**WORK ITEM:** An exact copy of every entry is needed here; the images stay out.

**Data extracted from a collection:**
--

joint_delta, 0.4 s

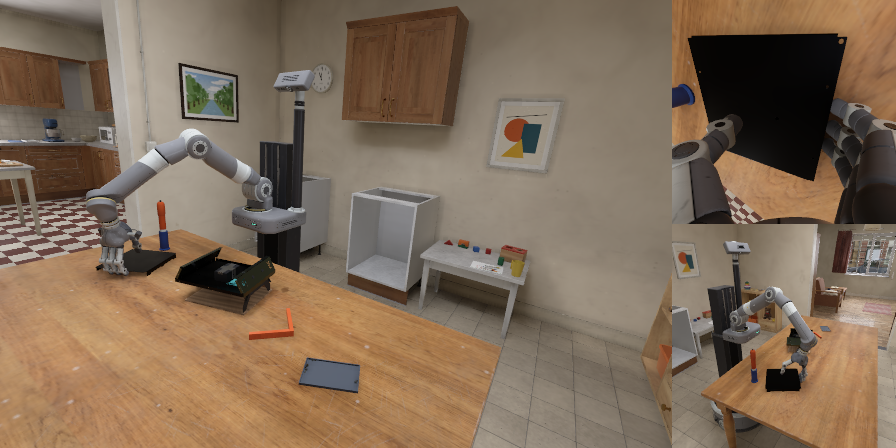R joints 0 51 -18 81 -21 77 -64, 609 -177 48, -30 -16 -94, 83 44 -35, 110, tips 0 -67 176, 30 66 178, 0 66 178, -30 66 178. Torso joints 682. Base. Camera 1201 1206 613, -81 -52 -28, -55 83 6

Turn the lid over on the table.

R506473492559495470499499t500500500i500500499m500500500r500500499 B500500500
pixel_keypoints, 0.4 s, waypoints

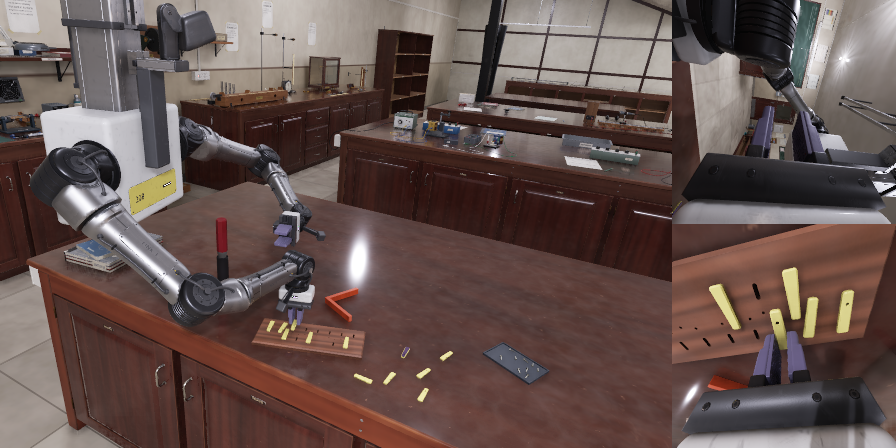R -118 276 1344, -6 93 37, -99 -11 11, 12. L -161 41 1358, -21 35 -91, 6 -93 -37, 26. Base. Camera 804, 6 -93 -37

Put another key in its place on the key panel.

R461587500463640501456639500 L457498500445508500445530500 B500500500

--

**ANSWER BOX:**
joint_delta, 0.4 s

R joints 0 51 -18 81 -21 77 -64, 609 -177 48, -30 -16 -94, 83 44 -35, 110, tips 0 -67 176, 30 66 178, 0 66 178, -30 66 178. Torso joints 682. Base. Camera 1201 1206 613, -81 -52 -28, -55 83 6

Turn the lid over on the table.

R506473492559495470499499t500500500i500500499m500500500r500500499 B500500500
pixel_keypoints, 0.4 s, waypoints

R -118 276 1344, -6 93 37, -99 -11 11, 12. L -161 41 1358, -21 35 -91, 6 -93 -37, 26. Base. Camera 804, 6 -93 -37

Put another key in its place on the key panel.

R461587500463640501456639500 L457498500445508500445530500 B500500500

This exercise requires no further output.